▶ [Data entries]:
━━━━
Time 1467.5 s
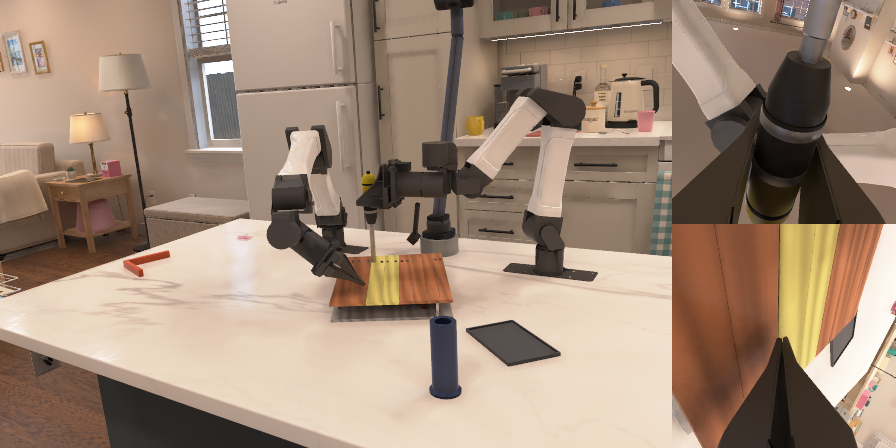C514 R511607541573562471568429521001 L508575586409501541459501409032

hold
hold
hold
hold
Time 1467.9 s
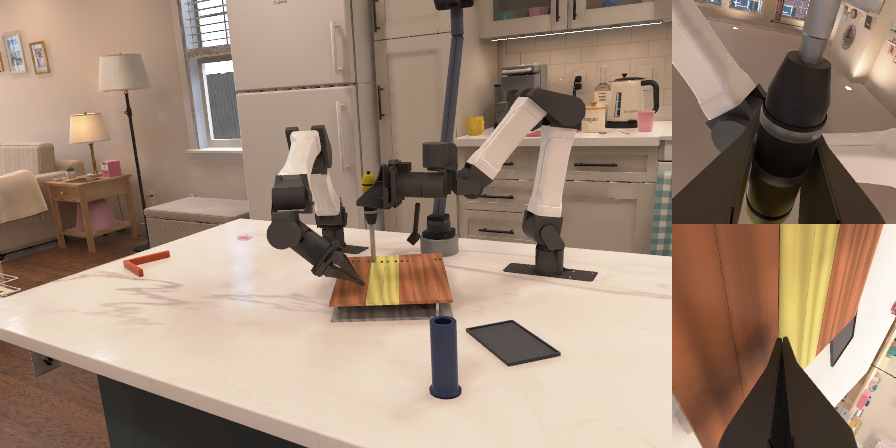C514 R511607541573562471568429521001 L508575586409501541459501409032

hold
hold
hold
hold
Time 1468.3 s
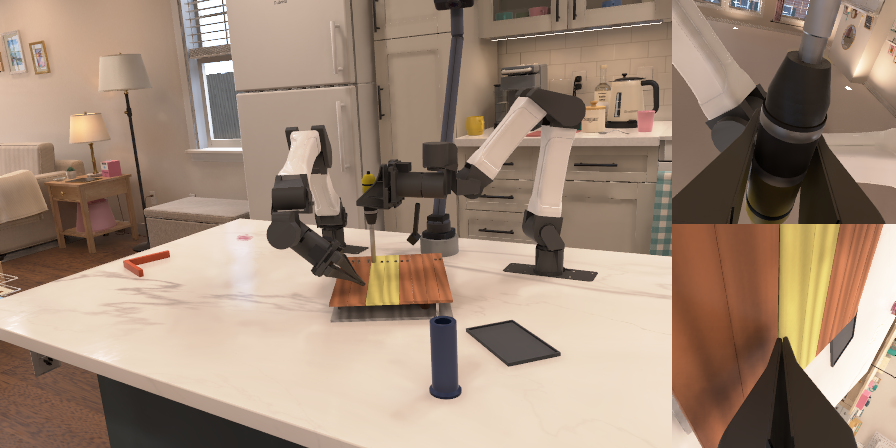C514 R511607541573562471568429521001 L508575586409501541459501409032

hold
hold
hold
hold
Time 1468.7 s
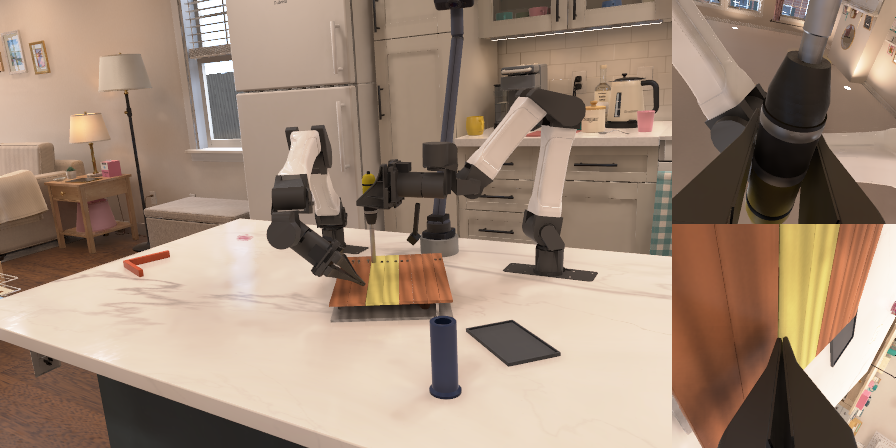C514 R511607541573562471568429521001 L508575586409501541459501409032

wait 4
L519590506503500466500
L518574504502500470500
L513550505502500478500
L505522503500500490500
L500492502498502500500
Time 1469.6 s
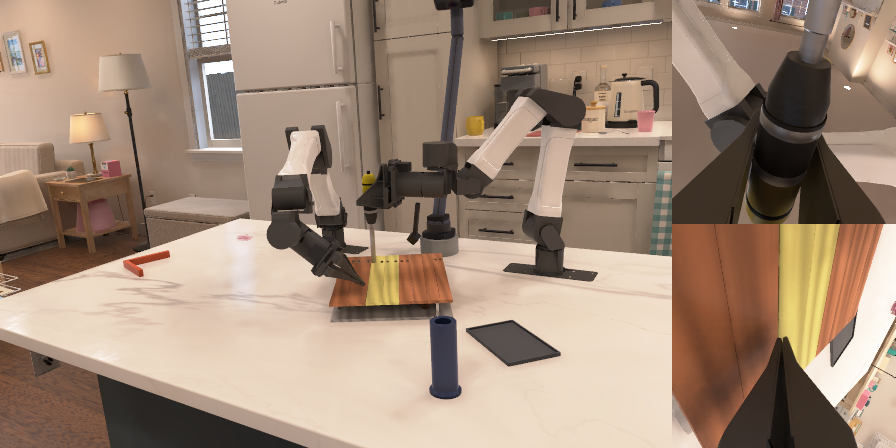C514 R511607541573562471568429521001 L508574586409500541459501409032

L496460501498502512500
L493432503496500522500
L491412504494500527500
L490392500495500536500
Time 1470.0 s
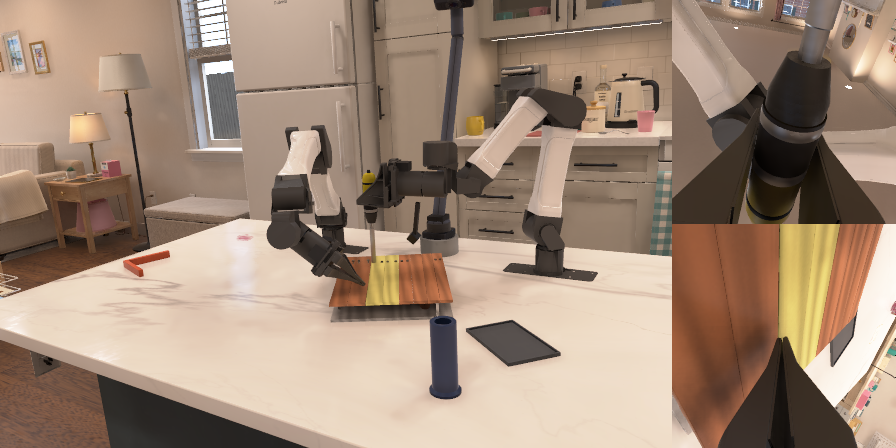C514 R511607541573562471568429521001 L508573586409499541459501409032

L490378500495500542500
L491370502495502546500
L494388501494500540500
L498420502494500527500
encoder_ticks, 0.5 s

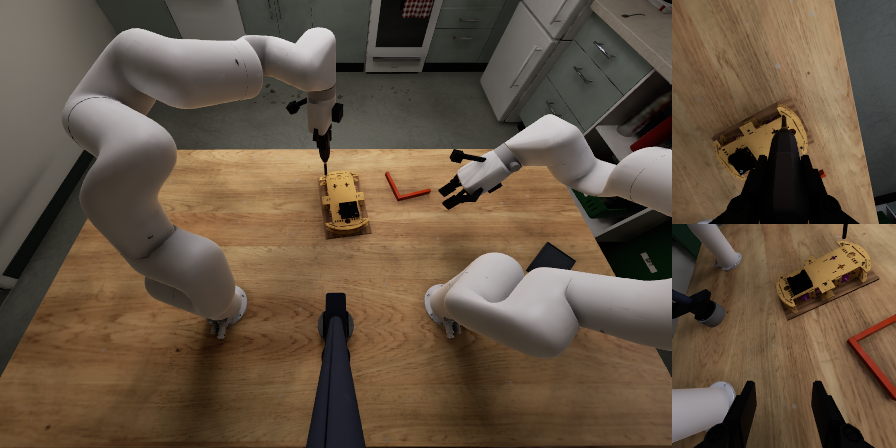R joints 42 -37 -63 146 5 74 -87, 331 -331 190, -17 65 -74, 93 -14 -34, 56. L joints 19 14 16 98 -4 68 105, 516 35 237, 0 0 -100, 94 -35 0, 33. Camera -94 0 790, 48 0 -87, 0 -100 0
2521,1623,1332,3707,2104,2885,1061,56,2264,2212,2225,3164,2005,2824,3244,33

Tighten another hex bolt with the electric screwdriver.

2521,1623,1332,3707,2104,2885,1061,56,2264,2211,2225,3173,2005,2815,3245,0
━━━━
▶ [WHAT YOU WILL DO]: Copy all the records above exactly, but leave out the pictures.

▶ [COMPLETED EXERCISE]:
Time 1467.5 s
C514 R511607541573562471568429521001 L508575586409501541459501409032

hold
hold
hold
hold
Time 1467.9 s
C514 R511607541573562471568429521001 L508575586409501541459501409032

hold
hold
hold
hold
Time 1468.3 s
C514 R511607541573562471568429521001 L508575586409501541459501409032

hold
hold
hold
hold
Time 1468.7 s
C514 R511607541573562471568429521001 L508575586409501541459501409032

wait 4
L519590506503500466500
L518574504502500470500
L513550505502500478500
L505522503500500490500
L500492502498502500500
Time 1469.6 s
C514 R511607541573562471568429521001 L508574586409500541459501409032

L496460501498502512500
L493432503496500522500
L491412504494500527500
L490392500495500536500
Time 1470.0 s
C514 R511607541573562471568429521001 L508573586409499541459501409032

L490378500495500542500
L491370502495502546500
L494388501494500540500
L498420502494500527500
encoder_ticks, 0.5 s

R joints 42 -37 -63 146 5 74 -87, 331 -331 190, -17 65 -74, 93 -14 -34, 56. L joints 19 14 16 98 -4 68 105, 516 35 237, 0 0 -100, 94 -35 0, 33. Camera -94 0 790, 48 0 -87, 0 -100 0
2521,1623,1332,3707,2104,2885,1061,56,2264,2212,2225,3164,2005,2824,3244,33

Tighten another hex bolt with the electric screwdriver.

2521,1623,1332,3707,2104,2885,1061,56,2264,2211,2225,3173,2005,2815,3245,0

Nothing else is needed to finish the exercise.